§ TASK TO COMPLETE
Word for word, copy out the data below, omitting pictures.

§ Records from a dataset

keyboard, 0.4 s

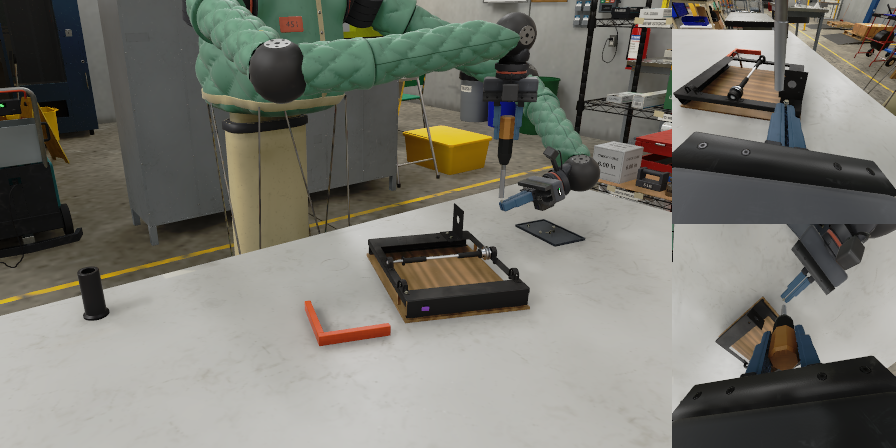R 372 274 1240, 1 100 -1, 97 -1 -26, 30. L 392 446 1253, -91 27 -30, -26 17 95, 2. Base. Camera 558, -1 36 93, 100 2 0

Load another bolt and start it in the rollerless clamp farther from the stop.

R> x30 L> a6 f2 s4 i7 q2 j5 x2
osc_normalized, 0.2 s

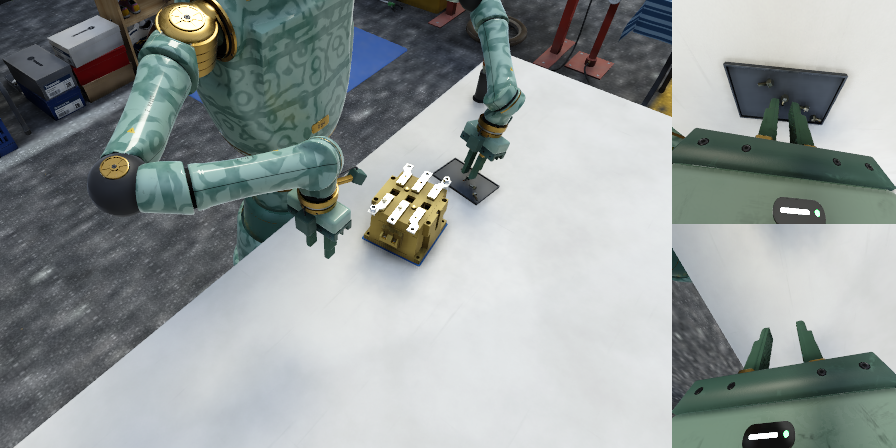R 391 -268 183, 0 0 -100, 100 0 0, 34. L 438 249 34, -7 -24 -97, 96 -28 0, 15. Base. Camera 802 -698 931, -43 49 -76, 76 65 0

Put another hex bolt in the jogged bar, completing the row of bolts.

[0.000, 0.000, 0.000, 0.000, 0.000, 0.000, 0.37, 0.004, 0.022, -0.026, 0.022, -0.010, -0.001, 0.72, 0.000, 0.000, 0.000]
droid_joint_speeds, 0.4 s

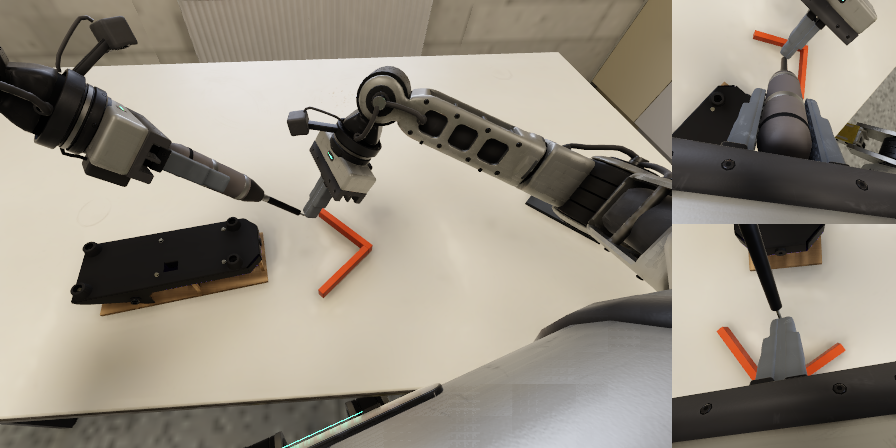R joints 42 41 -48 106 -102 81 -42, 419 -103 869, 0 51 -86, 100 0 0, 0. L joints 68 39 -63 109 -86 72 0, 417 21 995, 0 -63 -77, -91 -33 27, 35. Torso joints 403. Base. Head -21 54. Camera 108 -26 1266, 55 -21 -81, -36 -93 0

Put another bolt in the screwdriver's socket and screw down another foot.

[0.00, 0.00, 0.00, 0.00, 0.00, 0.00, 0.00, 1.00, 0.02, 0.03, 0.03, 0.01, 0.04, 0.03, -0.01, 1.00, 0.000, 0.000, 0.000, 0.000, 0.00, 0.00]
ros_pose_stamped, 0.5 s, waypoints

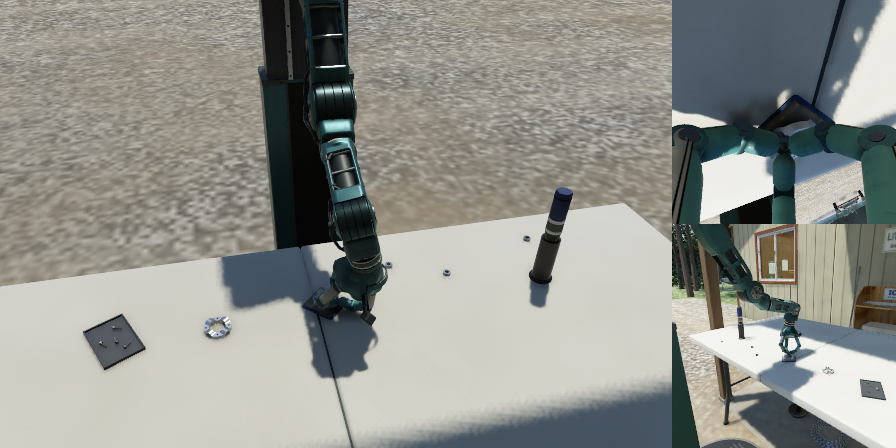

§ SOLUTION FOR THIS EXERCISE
keyboard, 0.4 s

R 372 274 1240, 1 100 -1, 97 -1 -26, 30. L 392 446 1253, -91 27 -30, -26 17 95, 2. Base. Camera 558, -1 36 93, 100 2 0

Load another bolt and start it in the rollerless clamp farther from the stop.

R> x30 L> a6 f2 s4 i7 q2 j5 x2
osc_normalized, 0.2 s

R 391 -268 183, 0 0 -100, 100 0 0, 34. L 438 249 34, -7 -24 -97, 96 -28 0, 15. Base. Camera 802 -698 931, -43 49 -76, 76 65 0

Put another hex bolt in the jogged bar, completing the row of bolts.

[0.000, 0.000, 0.000, 0.000, 0.000, 0.000, 0.37, 0.004, 0.022, -0.026, 0.022, -0.010, -0.001, 0.72, 0.000, 0.000, 0.000]
droid_joint_speeds, 0.4 s

R joints 42 41 -48 106 -102 81 -42, 419 -103 869, 0 51 -86, 100 0 0, 0. L joints 68 39 -63 109 -86 72 0, 417 21 995, 0 -63 -77, -91 -33 27, 35. Torso joints 403. Base. Head -21 54. Camera 108 -26 1266, 55 -21 -81, -36 -93 0

Put another bolt in the screwdriver's socket and screw down another foot.

[0.00, 0.00, 0.00, 0.00, 0.00, 0.00, 0.00, 1.00, 0.02, 0.03, 0.03, 0.01, 0.04, 0.03, -0.01, 1.00, 0.000, 0.000, 0.000, 0.000, 0.00, 0.00]
ros_pose_stamped, 0.5 s, waypoints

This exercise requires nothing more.